Temas que históricamente eran relegados a un segundo plano en la discusión política quedaron ahora en boga de la opinión pública. Sin duda, el sistema de salud y su eficacia es uno de ellos.
El colapso del sistema público de salud durante el pico de contagios, la falta de una respuesta adecuada de las obras sociales y la consecuente judicialización de la salud fueron algunas de las consecuencias que desnudaron la ineficacia del sistema, padecimiento de larga data que, ante la exigencia que significó la pandemia, quedó totalmente al desnudo.
Las declaraciones de la vicepresidenta de la Nación semanas atrás planteando la necesidad de repensar el sistema de salud en Argentina es un claro indicio de que la dirigencia política tomó nota.
Fallo controversial
Un caso paradigmático que evidencia la ineficiencia del sistema fue lo ocurrido hace algunos días en el sanatorio Otamendi de la Ciudad Autónoma de Buenos Aires, donde a un paciente se le suministró dióxido de cloro para contrarrestar un grave cuadro clínico generado por el coronavirus.
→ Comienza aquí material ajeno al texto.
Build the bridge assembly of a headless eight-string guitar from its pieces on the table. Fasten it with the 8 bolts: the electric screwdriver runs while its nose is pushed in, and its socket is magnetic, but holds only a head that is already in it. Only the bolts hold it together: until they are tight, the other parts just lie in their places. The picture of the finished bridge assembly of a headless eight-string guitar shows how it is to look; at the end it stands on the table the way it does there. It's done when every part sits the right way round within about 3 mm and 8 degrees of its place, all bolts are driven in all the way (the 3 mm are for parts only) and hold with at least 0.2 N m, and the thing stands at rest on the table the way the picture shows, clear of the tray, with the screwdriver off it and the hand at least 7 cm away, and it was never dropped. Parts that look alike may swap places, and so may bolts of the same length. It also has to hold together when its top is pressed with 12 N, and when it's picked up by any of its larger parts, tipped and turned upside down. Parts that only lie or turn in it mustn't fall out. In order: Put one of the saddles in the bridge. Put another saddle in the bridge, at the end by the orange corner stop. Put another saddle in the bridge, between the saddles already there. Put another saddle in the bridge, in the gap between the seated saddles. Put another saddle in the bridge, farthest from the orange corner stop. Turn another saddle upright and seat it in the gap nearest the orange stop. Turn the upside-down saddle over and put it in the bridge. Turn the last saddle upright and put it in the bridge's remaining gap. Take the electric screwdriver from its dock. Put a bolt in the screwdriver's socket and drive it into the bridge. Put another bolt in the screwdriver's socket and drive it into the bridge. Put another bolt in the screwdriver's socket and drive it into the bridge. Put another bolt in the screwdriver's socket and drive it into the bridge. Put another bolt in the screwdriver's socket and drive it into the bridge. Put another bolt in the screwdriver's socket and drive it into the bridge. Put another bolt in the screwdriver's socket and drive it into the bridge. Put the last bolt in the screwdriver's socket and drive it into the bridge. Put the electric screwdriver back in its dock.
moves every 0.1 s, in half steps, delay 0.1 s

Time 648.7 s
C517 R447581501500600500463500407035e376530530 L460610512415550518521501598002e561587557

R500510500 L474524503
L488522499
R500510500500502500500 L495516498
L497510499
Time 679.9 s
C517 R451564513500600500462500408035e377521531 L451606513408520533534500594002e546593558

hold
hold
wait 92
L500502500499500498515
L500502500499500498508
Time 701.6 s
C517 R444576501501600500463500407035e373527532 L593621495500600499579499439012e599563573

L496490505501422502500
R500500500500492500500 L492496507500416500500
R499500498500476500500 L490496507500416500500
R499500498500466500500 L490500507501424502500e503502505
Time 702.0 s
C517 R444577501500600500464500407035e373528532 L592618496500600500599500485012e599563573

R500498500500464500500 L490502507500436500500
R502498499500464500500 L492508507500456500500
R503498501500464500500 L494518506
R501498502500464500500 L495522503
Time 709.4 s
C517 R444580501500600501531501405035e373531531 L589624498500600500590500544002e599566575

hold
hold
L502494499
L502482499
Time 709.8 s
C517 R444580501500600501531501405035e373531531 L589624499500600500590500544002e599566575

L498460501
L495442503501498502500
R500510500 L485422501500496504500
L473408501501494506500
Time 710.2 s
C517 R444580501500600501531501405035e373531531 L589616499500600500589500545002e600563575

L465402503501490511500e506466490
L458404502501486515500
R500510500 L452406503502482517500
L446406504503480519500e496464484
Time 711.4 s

A pesar de que el uso del aludido compuesto químico está desaconsejado por la Administración Nacional de Medicamentos, Alimentos y Tecnología Médica (Anmat) y de no existir evidencia científica que aconseje su aplicación para tratamientos de COVID-
19, un fallo judicial ordenó su aplicación, luego de que el nosocomio se negara a hacerlo por considerarlo nocivo para el paciente.
Con el fallo judicial notificado (en la especie, una medida cautelar), la clínica no tuvo otra opción que suministrarle el dióxido de cloro al paciente, quien al día siguiente falleció.
Lo ocurrido genera numerosos planteos. Entre otros, ¿cómo es posible que un magistrado ordene un tratamiento desaconsejado por la gran mayoría de la comunidad médica y el organismo estatal especializado? ¿Quién es responsable de la muerte del paciente, si es que se acredita definitivamente que el dióxido de cloro fue determinante en agravar su cuadro clínico y, en consecuencia, producir su fatal desenlace? Y, en definitiva ¿cuál fue la falla concreta del sistema para que este tipo de hechos ocurra, y cómo puede evitarse a futuro?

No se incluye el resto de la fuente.